• Electrique ou aux agrocarburants : quelle voiture pollue le moins ?

    Electrique ou aux agrocarburants : quelle voiture pollue le moins ?Il n’y aura bientôt plus de pétrole. Ça, on commence à le comprendre. Mais de là à se passer de la voiture, vous n’y pensez pas ! Alors en attendant la caisse qui marche à l’air pur, on met quoi dans le réservoir ? De la betterave ou des électrons ?

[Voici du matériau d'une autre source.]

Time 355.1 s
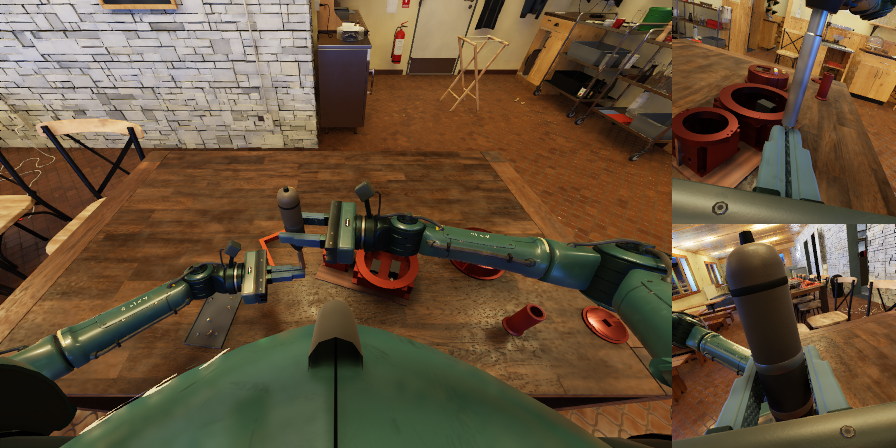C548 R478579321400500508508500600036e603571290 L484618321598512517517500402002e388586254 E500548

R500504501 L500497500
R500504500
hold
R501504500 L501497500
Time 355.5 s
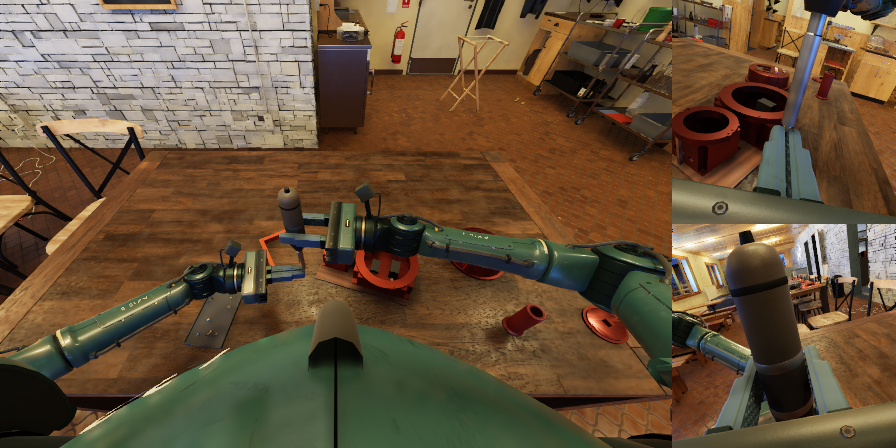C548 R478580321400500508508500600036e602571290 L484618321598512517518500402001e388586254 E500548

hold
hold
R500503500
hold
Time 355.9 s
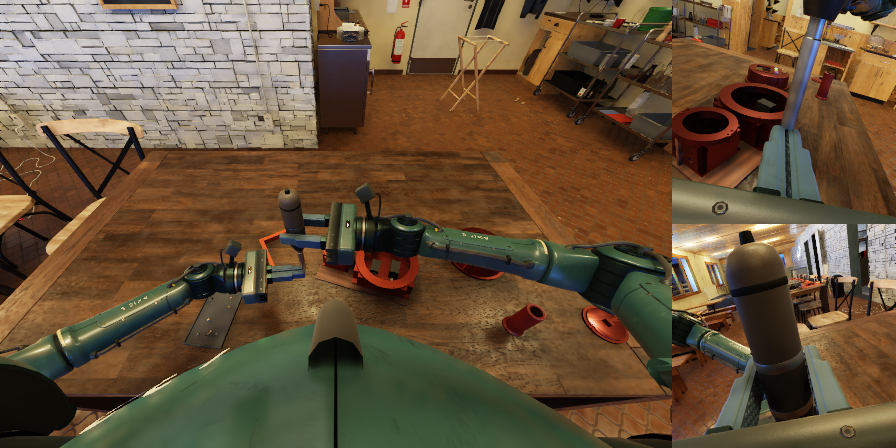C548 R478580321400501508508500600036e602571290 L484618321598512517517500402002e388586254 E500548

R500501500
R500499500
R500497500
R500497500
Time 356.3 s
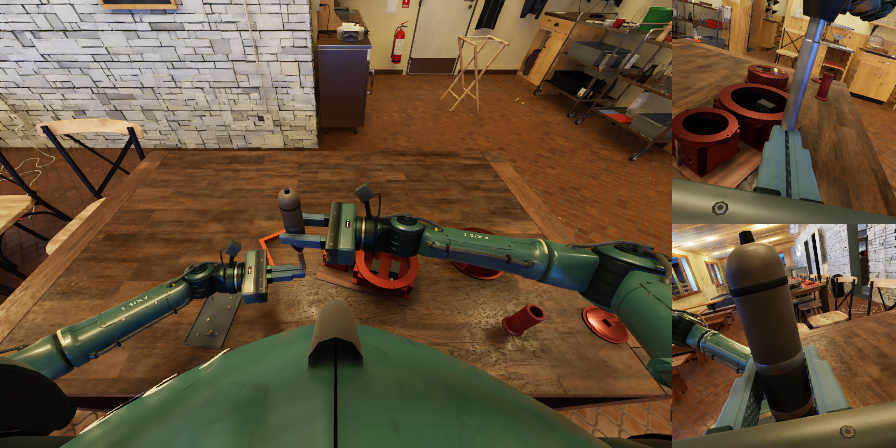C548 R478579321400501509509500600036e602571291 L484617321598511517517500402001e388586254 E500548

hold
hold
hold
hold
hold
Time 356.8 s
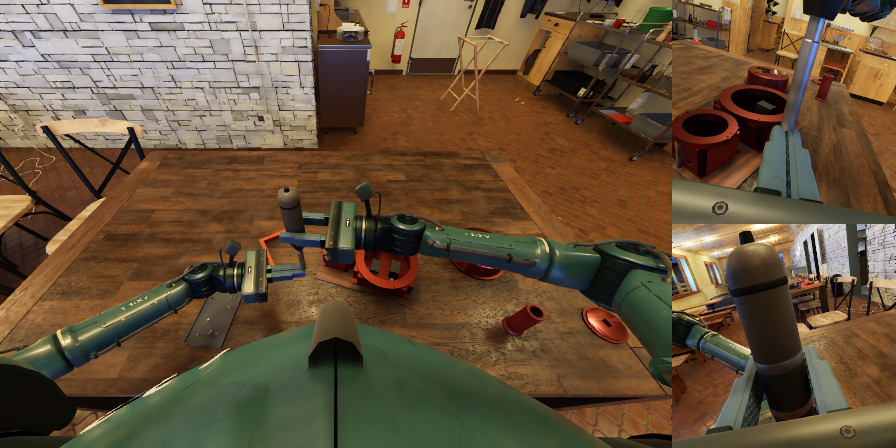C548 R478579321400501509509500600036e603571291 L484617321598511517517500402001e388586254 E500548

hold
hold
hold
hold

    La voiture électrique avance dans la lumière, un peignoir sur le dos. L’automobile aux agrocarburants, elle, est déjà dans son coin. Elles vont s’affronter sur le ring environnemental. « Un match impossible ! », soufflent certains. Certes, aucune étude ne compare encore les bienfaits écologiques de la betterave face à la fée électricité, mais cette question sera bientôt incontournable. A l’heure de la fin annoncée du pétrole, on aimerait savoir sur qui il faudra parier pour déplacer nos tacots : le courant ou le végétal ? Les deux « green pretenders » sont maintenant face à face. Ils se toisent. Le combat va commencer. Il a lieu en France, histoire de boxer selon les règles énergétiques hexagonales : 77 % de nucléaire, 11 % d’hydroélectrique, 10 % de thermique et 2 % pour les autres énergies renouvelables (1). Promoteur avisé, Terra ecoallume son cigare et s’enfonce dans son siège.

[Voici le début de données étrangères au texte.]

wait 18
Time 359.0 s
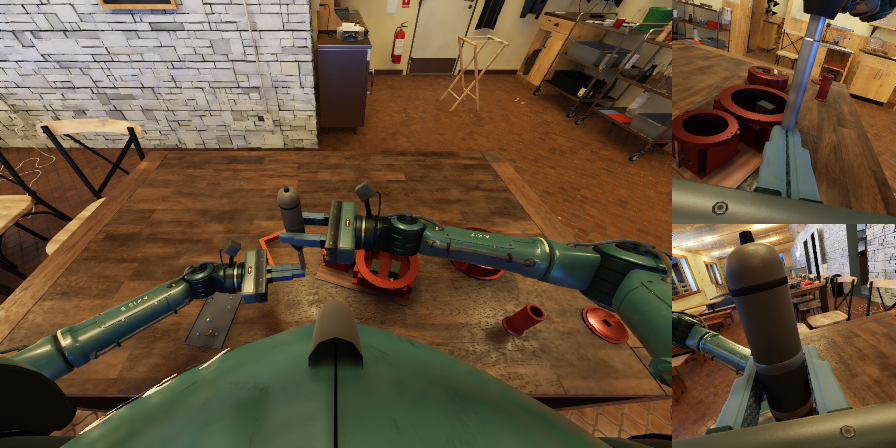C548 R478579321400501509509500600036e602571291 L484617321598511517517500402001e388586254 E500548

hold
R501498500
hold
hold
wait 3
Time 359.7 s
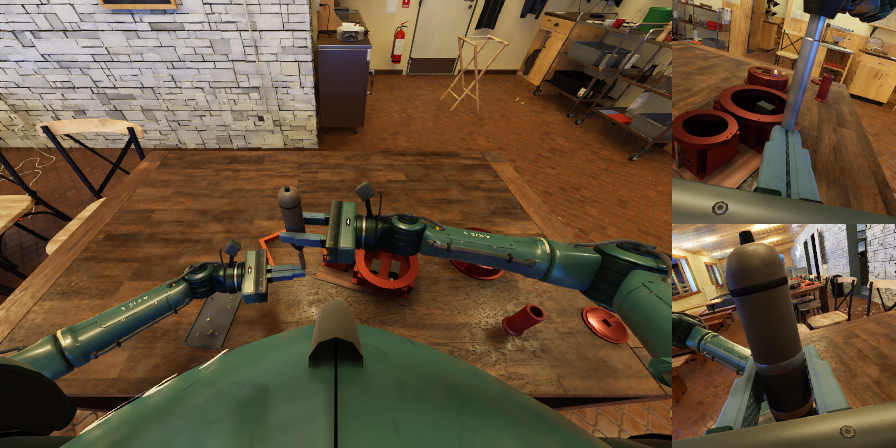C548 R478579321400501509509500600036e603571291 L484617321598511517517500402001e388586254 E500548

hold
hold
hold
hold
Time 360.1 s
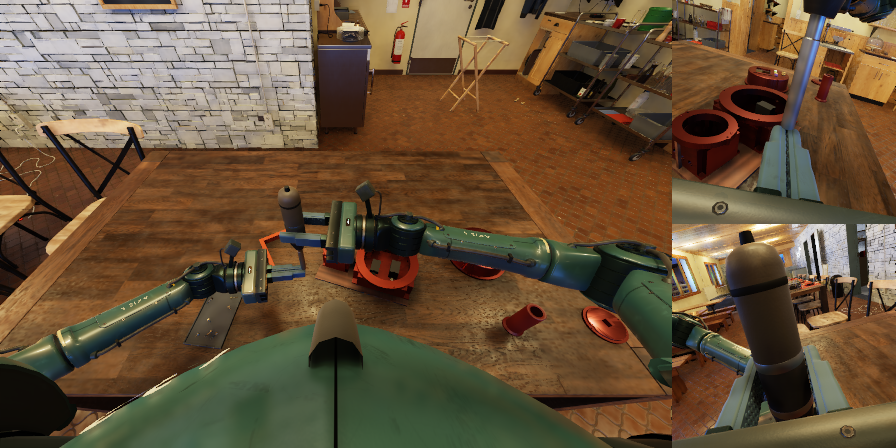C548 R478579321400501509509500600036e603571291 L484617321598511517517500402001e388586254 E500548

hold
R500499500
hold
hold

    Premier round : on s’observe

    Premières secondes et, déjà, on tente de s’intimider. A notre gauche, la voiture électrique. Plutôt petite mais boxant tout de même dans la catégorie des poids moyens en raison de ses encombrantes batteries. Chargée à bloc, elle peut atteindre une vitesse de 140 km/h pour la petite I-Miev de Mitsubishi (en octobre prochain dans les concessions françaises), voire 200 km/h pour la Tesla Roadster californienne. L’autonomie ? Pas folichonne : de 140 km à 350 km pour ces deux modèles. Et pour recharger, bonjour la galère, car les bornes sont quasi inexistantes. Elles doivent rester branchées sur du 220 V entre cinq et sept heures. La solution viendra peut-être du changement de batteries en station, aussi rapide qu’un plein de super. A notre droite, une automobile aux agrocarburants – aussi surnommée « auto-agro » – comme la Volvo S40 Flexifuel ou la Renault Megane bioéthanol. Identique à son aînée 100 % pétrole, elle est aussi rapide et autonome, mais un chouïa plus verte : 114 g de CO2 au km pour une voiture à l’éthanol contre 164 g, en moyenne, pour une auto au super (2).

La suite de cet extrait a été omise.